Created attachment 594262 [details] picture taken with mobile phone, quality so-so Description of problem: system freeze and switch back to console. Alt-PrtScr keys not working anymore. Power cycling is the only solution. Version-Release number of selected component (if applicable): Linux tatooine.example.org 3.4.3-1.fc17.x86_64 #1 SMP Mon Jun 18 19:53:17 UTC 2012 x86_64 x86_64 x86_64 GNU/Linux Network connectivity through the WIFI only, no ethernet cable present How reproducible: once every few days, but highly problematic Steps to Reproduce: 1. Have a moderate network activity: open a web site, launch a chat client, do "yum update", ... 2. 3. Actual results: Total freeze Expected results: Normal working Additional info: Googled a bit on the topic; set the BIOS boot order to "network first", created /etc/modprobe.d/ath9k.conf with content # see https://bugs.launchpad.net/ubuntu/+source/linux/+bug/951709 options ath9k nohwcrypt=1 But this does not solve the problem. The wifi appears in LSPCI as 07:00.0 Network controller: Atheros Communications Inc. AR9485 Wireless Network Adapter (rev 01) Subsystem: Lite-On Communications Inc Device 6617 Flags: bus master, fast devsel, latency 0, IRQ 19 Memory at f0100000 (64-bit, non-prefetchable) [size=512K] Expansion ROM at f0500000 [disabled] [size=64K] Capabilities: [40] Power Management version 2 Capabilities: [50] MSI: Enable- Count=1/4 Maskable+ 64bit+ Capabilities: [70] Express Endpoint, MSI 00 Capabilities: [100] Advanced Error Reporting Capabilities: [140] Virtual Channel Capabilities: [160] Device Serial Number 00-00-00-00-00-00-00-00 Kernel driver in use: ath9k A picture of the screen during a hang is added. The interesting process is ath9k_ioread32 (the machine use a x86_64 kernel)
Created attachment 594598 [details] another picutre
Created attachment 594599 [details] same occurence
The message I've seen today is: kernel bug at drivers/net/wireless/ath/ath9k/recv.c: 671 invalid opcode: 000 [#1] SMP
Created attachment 594865 [details] page fault in ath_rx_tasklet
The hang of the day: the system worked flawlessly for around two hours, then I got a page fault. The kernel trace can be seen in attachment https://bugzilla.redhat.com/attachment.cgi?id=594865 Interesting point: ath_rx_tasklet +0x165/0x1b00 followed by page_fault
A new though: I'm using the laptop in a residential area in France. Doing "iwlist scan" reveals there are between 45 and 65 cells. Most of them comes from "boxes", i.e. Internet access point through telephone cable or optical fibers; yet the link with the user computer/laptop/smartphone is through Wifi. TV channels are also availables through those boxes; you can imagine the bandwith. Is there some issue with the number of beacons or link quality which is not handled properly ?

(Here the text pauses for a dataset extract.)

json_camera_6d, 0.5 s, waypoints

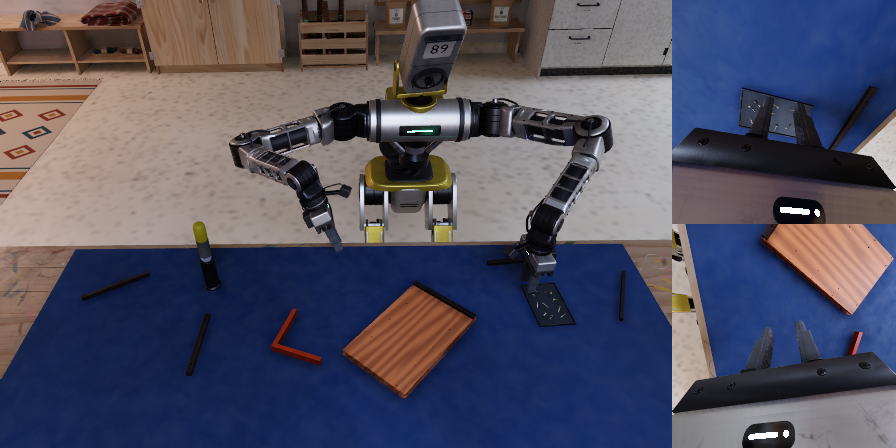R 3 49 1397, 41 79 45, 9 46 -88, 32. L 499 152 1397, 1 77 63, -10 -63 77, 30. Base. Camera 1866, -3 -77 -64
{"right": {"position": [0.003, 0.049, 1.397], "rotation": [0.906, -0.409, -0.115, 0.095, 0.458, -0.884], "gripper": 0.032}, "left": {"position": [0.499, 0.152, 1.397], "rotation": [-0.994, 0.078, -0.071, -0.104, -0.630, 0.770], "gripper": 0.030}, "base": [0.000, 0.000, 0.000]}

patch for fix this: http://article.gmane.org/gmane.linux.kernel.wireless.general/93723/match=commit+3a2923e83c
Pascal, none of the picture you are posting are useful. Please pan out enough to actually see the entire screen. Alex, on what basis do you believe that fix to apply to this problem?
In any case...test kernels w/ the above mentioned patch are building here: http://koji.fedoraproject.org/koji/taskinfo?taskID=4206016 When they finish building, please give them a try and post the results here...thanks!
uname -r 3.4.4-3.bz832927.1.fc17.x86_64 Testing the assembly. Copy a large file via scp.
So far so good. Do not panic. screenshot: http://storage6.static.itmages.ru/i/12/0628/h_1340910789_9343523_b77e49aa36.png
It works fine! More kernel does not panic.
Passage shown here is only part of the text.